As the head of business intelligence at IAC Publishing Labs, it is Erika Bakse’s job to make sure that data and analytics is available to all business users and data users - “basically, the whole company,” in her words. She told DataIQ in an interview that she enjoys working in a small team, which is ideal as there are just three people in hers - herself as manager, a data engineer and a Dublin-based data analyst. There are also two off-shore contractors in India who help with day-to-day operations.
To understand what changes are coming to the website and properly integrate log-in data to the database, Bakse and her team work closely with the front-end engineering teams. They then talk to the product side and make sure that any questions they foresee as they are building the product can be answered in the data warehouse. In any given day, she will have many meetings with a lot of status updates - essentially, a lot of sitting down and understanding what the data looks like and how they can make sure that it is well defined and understandable for everybody.

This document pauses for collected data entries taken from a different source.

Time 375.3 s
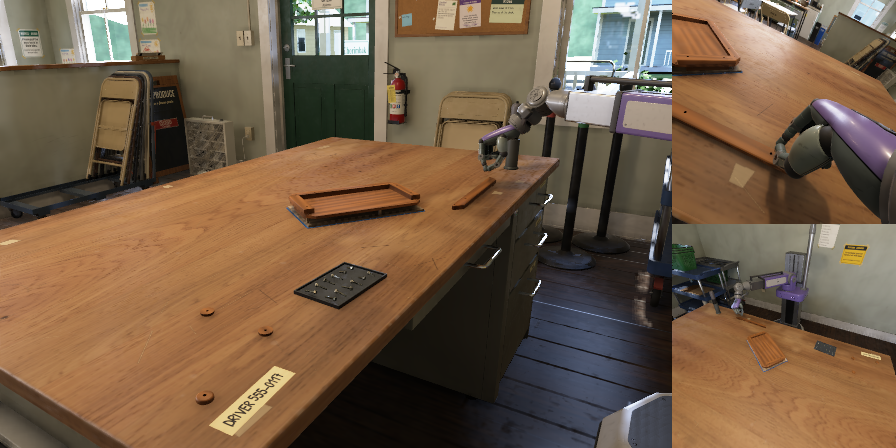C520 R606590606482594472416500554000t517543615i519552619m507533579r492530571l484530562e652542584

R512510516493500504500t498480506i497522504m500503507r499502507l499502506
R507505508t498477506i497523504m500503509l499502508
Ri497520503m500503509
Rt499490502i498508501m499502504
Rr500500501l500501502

Bakse is an enthusiastic champion of the Snowflake cloud-based data warehouse, telling the audience at the Cloud Analytics Conference that it has made a significant difference to the efficiency and productivity of herself and the rest of the data team. When she first joined IAC, the data warehouse had only been implemented a few months prior. It was an on-premises solution and Bakse described it as being at the end of its lifecycle, so they were running into a lot of performance issues.
“The number one issue was concurrency. We would have 20 analysts running queries and, next thing you know, I was getting pings that the whole data warehouse wasn’t working,” she recalled. As a result, queries that would usually take two minutes were taking 30. In addition, Bakse and her team were unable to compartmentalise their processing. This meant that they had to do very large batch processes daily outside of business hours so that users would not be affected.
It took three months to migrate from the on-premises data warehouse to Snowflake and, as the license for the old warehouse was expiring, there was no leeway on the deadline. Since completing the migration in early 2016, Bakse and her team have been able to process data every 15 minutes, instead of once a day. The department head also said that she and her team can now get data more rapidly which, in turn, increases the momentum of their proofs of concept and different tests that they do on the website.
“I coined it ‘cleaner data, faster, cheaper,’ which is something that simply wasn’t possible with our on-premises data warehouse,” said Bakse. Another advantage Bakse identified was the vast amount of storage. In the past, they were only able to retain six months of raw data, even though the old data warehouse was a 26-node cluster. She said that now they can store 18 months of data and it is only due to legal compliance reasons that they are not able to keep it any longer without anonymising it. “Snowflake has the mark of a really good platform. You don’t really know it’s there. It’s just solid,” she said.
Since becoming a manager, she misses “being in the guts of the technology,” but she does enjoy having an holistic view of the company, as well as learning how to strategise and build a road map. “I’ve had some successes, so I feel a little bit more confident about the role,” she said.